Although ethical memory is vital to Christine de Pizan's rhetorical agenda, the fact that it is deeply embedded within the text of Le Livre de la Cite des Dames (The Book of the City of Ladies) has been little explored. Since medieval rhetoric viewed memory as the path to ethical knowledge and wisdom, the individual memory had to be trained in order to be fully functional in ethical pursuits. So Christine fashions an artificial memory system within the text that provides a means for women to develop an ethical memory practice, thereby disproving the anti-feminist tradition of women's vice and inconstancy. As she builds a pro-feminist history of "Woman" in the Cite by revising the anti-feminist tradition, Christine concomitantly instructs her female audience in the ways they can remember and practice this new history. Ultimately, this architectural system organizes a memorial space into a haven for the memories of her female readers, the new citizens of Christine's visionary citadel.

By 1405, when she wrote Le Livre de la Cite des Dames, Christine de Pizan was already an active participant in the enduring literary and philosophical debate over the nature of "Woman." (1) Throughout its period of influence, this debate functioned as an intellectual literary game, a means by which individual writers could demonstrate their rhetorical skills and bolster their authority. The highly rhetorical nature of the debate's intellectual game was marked by its rigidly fixed, symbiotic structure of anti-feminist blame and pro-feminist praise in which each side brought into play the same rhetorical conventions and sources to make its particular case. (2) The debate's dialectical structure also required that pro-feminist authors counterargue anti-feminist polemic in addition to constructing a pro-feminist case.

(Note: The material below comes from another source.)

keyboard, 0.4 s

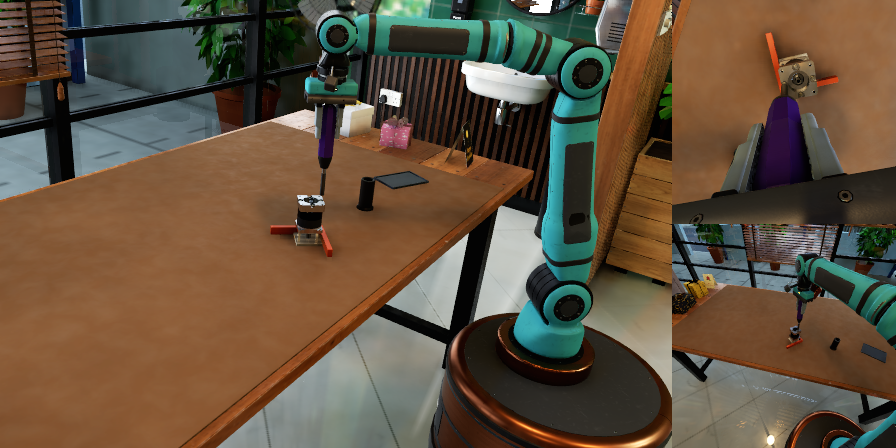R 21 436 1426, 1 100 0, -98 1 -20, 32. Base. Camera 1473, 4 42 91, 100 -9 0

Christine maintained that the debate was detrimental to women not because their natures were inherently inconstant and unstable, as the anti-feminist side posited, but, rather, because women were uneducated in the rules of the game: without rhetorical training, women were unable to defend themselves against anti-feminist charges of inconstancy, imprudence, and vice, and still less able to construct a positive pro-feminist definition of, and for, themselves.

In the Cite des Dames, Christine corrects this lack of rhetorical education by critiquing the anti-feminist tradition while also creating a rhetorical arena to house and preserve her pro-feminist case. The didactic agenda underlying her Cite requires not just rewriting and revising the anti-feminist case but also educating her female audience in this new vision, because, as she argues, "Dieu ... a donne a entedement de femme assez apprehenssive de toutes choses entendibles concevoir, congnoistre et retenir" (762; "God ... has granted that the mind of an intelligent woman can conceive, know and retain all perceptible things"; 86-87). (3) Her Cite demonstrates the scholarly refutation of the anti-feminist tradition by one such intelligent female reader as she creates a new, positive definition of "Woman," replacing the anti-feminist definition in the minds of her female readers. As she replaces the accepted anti-feminist definition of "Woman" in both literary tradition and in women's own lives and minds, Christine simultaneously provides a specific space to house this new memory practice. By presenting herself as a model female reader who counterargues the anti-feminist tradition through pro-feminist polemic and rhetorical mnemonics, Christine constructs a new reception practice in which she tutors her female readers.

Christine's rendering of medieval female reception practice addresses contemporary critical concern as to how medieval women perceived the gender-based attacks emerging from the medieval debate. (4) In her responses to the "querelle de la Rose" (5) and in the Cite des Dames, Christine provides an example of gendered reception by a female medieval reader who had been trained in reading "as" a man. …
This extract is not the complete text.